Seller’s “Standard Material Proposal” (the “Proposal”) and these “Terms and Conditions of Sale” (“terms and conditions”), shall apply to all transactions for the sale of Goods by Seller to Buyer. The specific terms of the Proposal shall control any conflicts in terms between the Proposal and these terms and conditions. As used herein, “Seller” means Custom Storefronts, Inc.; “Goods” means the goods, materials and items (including shop drawings) of an order; and “Buyer” means the person ordering Goods from Seller.

  1. ENTIRE AGREEMENT. These terms and conditions, and those in Seller’s Proposal, supersede all previous written or oral understandings and agreements between the parties, and are the only ones under which Seller agrees to sell Goods. No other terms or conditions in any way altering or modifying Seller’s Proposal and these terms and conditions, whether in Buyer’s acceptance, purchase order, RFP, or other (“Buyer’s Forms”), shall be binding upon Seller, and shall be considered void. Buyer’s placing of an order, with or without Buyer’s signature on Seller’s Proposal, constitutes Buyer’s unqualified acceptance of Seller’s terms, and Seller’s waiver of all other terms proposed in Buyer’s Forms or otherwise.
  2. ORDERS. Buyer’s acceptance of Seller’s Proposal constitutes Buyer’s non-cancellable commitment to purchase the Goods of that order. Buyer agrees to pay all reasonable costs and expenses (including overhead, and a $1500 minimum charge for shop drawings preparation) incurred by Seller with any modification or cancellation of Buyer’s order that Seller, in Seller’s sole discretion, may agree to accept. Seller shall use reasonable efforts to meet quoted lead times of a Proposal, but Buyer agrees that the same are only estimates. Seller shall not be liable for any failure of or delay in the performance of Seller’s obligations of all or any part of an order for the period that such failure or delay is due to causes beyond Seller’s reasonable control, including but not limited to severe weather, natural disasters, acts of God, war, acts of terrorism, strikes or labor disputes, embargoes, government orders or because of or related to any other force majeure event.

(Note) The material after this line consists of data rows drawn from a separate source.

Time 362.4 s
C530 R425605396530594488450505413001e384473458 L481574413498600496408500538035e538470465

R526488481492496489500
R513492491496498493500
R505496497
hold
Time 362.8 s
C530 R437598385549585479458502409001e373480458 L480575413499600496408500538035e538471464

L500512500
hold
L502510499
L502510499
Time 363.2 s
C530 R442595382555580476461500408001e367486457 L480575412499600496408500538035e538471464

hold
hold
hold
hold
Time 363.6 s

  3. GOODS AND PRICE. The price includes only the Goods of the Proposal, and unless itemized in Seller’s Proposal, the order and price DOES NOT include any: applicable taxes, freight, permits, fees, performance/payment bonds, engineering, installation of Goods, or other third-party charges, all of which shall be Buyer’s responsibility. The price of an order will be increased to cover any costs (plus overhead and profit) occasioned by Buyer’s requested changes to the Goods, schedule, or any other item of performance of an order which Seller, in its discretion, agrees to accept.

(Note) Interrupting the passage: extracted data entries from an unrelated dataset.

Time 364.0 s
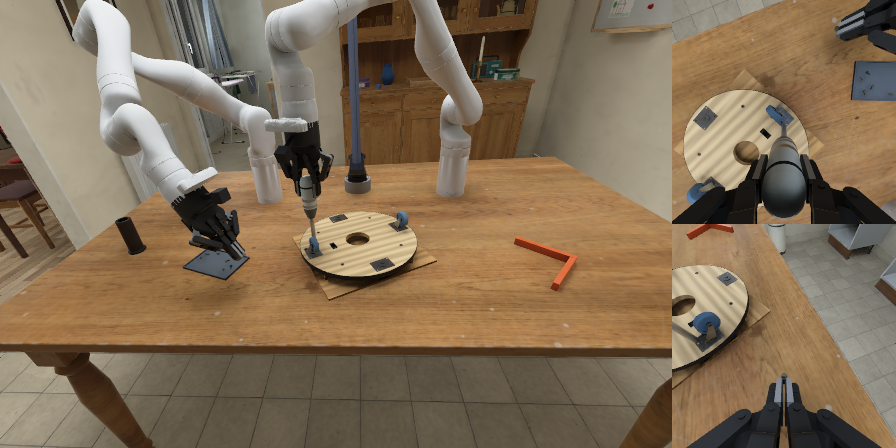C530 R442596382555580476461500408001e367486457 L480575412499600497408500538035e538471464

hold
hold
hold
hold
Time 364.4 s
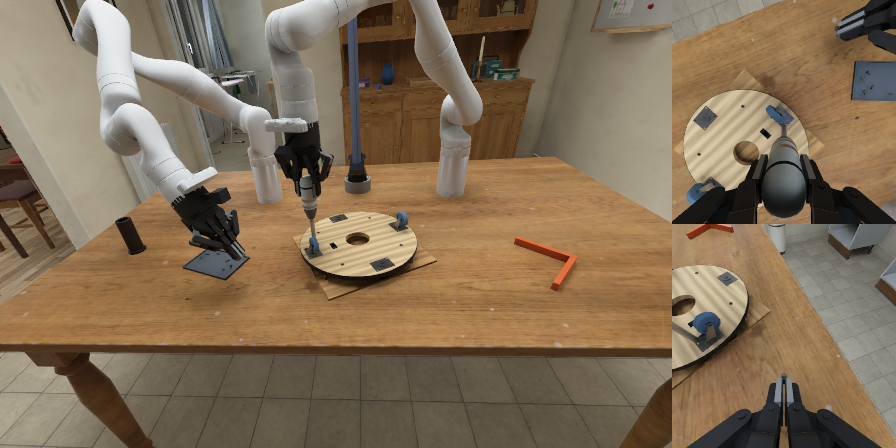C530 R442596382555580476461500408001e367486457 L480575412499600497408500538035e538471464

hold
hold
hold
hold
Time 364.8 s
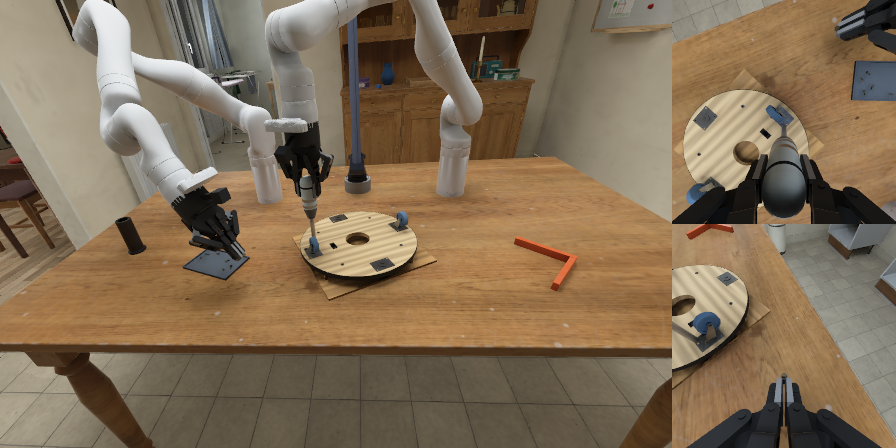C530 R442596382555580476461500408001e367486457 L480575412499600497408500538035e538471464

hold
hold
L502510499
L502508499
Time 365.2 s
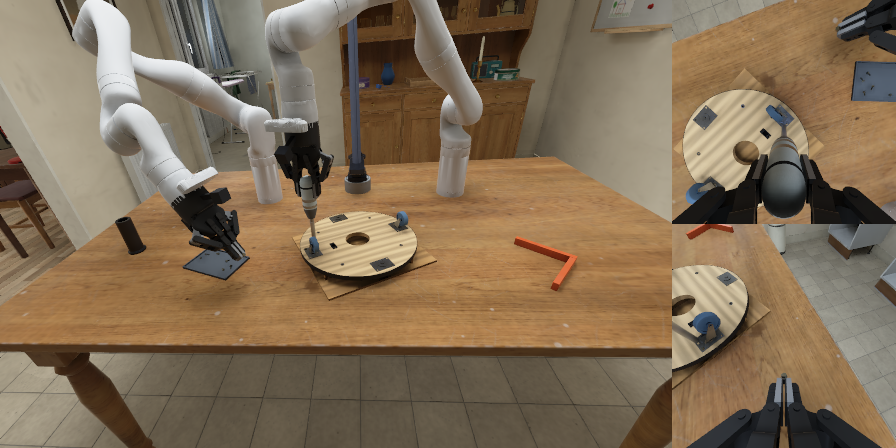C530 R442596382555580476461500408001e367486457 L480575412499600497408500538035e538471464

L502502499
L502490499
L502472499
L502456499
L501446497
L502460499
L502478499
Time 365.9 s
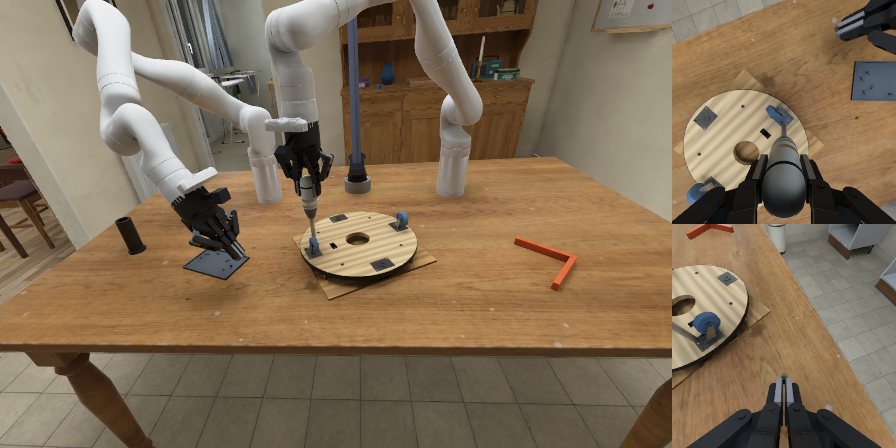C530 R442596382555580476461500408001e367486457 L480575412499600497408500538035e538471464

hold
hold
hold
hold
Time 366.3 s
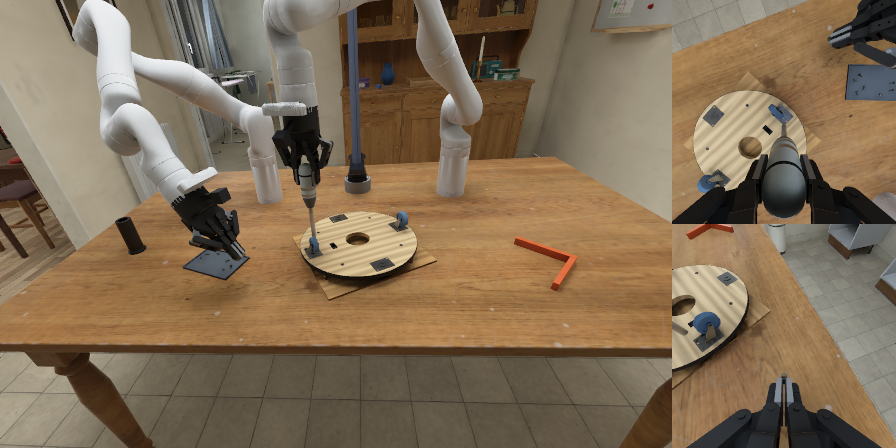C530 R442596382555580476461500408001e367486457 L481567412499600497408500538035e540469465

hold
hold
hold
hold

  4. DELIVERY. Goods are sold F.O.B. Seller’s dock, freight prepaid, or coordinated to third-party carrier to Buyer’s account. All risks of loss pass to Buyer upon tender of Goods to Buyer or a carrier at Seller’s dock, regardless of whether Seller pays/prepays or invoices shipping charges to Buyer.

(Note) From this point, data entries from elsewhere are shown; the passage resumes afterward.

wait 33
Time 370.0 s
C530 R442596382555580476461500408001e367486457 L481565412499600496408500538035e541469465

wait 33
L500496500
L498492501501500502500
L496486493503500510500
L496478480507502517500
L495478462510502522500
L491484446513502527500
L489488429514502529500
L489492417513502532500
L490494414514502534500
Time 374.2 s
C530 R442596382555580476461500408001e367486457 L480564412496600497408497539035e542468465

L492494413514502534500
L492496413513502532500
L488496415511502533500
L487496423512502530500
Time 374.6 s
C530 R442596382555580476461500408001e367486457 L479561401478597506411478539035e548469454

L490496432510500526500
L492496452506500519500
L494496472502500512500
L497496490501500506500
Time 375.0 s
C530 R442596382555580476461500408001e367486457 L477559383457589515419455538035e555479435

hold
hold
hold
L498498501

  5. WARRANTIES AND DISCLAIMERS. Seller warrants only that the Goods will meet Seller’s written specifications at the time of tender of the Goods, and that Seller will convey good title thereto. The foregoing is Seller’s sole warranty, and there are no third-party beneficiaries to this warranty. Seller expressly represents that its shop drawings are not “certified” to any standard, and are provided solely for general knowledge, reference and illustration purposes, without warranty or representation of compliance with any building code or other requirement or specification. Buyer is responsible for verifying with Buyer’s licensed engineers, architects, and other professionals that all Goods (including any shop drawings Seller may provide) are acceptable and appropriate for Buyer’s use and purposes, as well as for each and every aspect of the design, application and installation of the Goods. SELLER DISCLAIMS ANY AND ALL OTHER REPRESENTATIONS AND WARRANTIES, WHETHER EXPRESS, IMPLIED, OR STATUTORY, INCLUDING, WITHOUT LIMITATION, ALL WARRANTIES OF MERCHANTABILITY, AND/OR FITNESS FOR A PARTICULAR PURPOSE.
  6. INSPECTION AND REJECTION. Buyer shall inspect the Goods within 2 days of receipt of the Goods at Buyer’s shipping destination. If Buyer rejects the Goods, Buyer must notify Seller in writing of all details of any defects and non-conformities within 3 days of receipt. Buyer’s failure to so act constitutes (a) Buyer’s acknowledgement that the Goods are of good quality and meet specifications and (b) Buyer’s irrevocable acceptance of the Goods.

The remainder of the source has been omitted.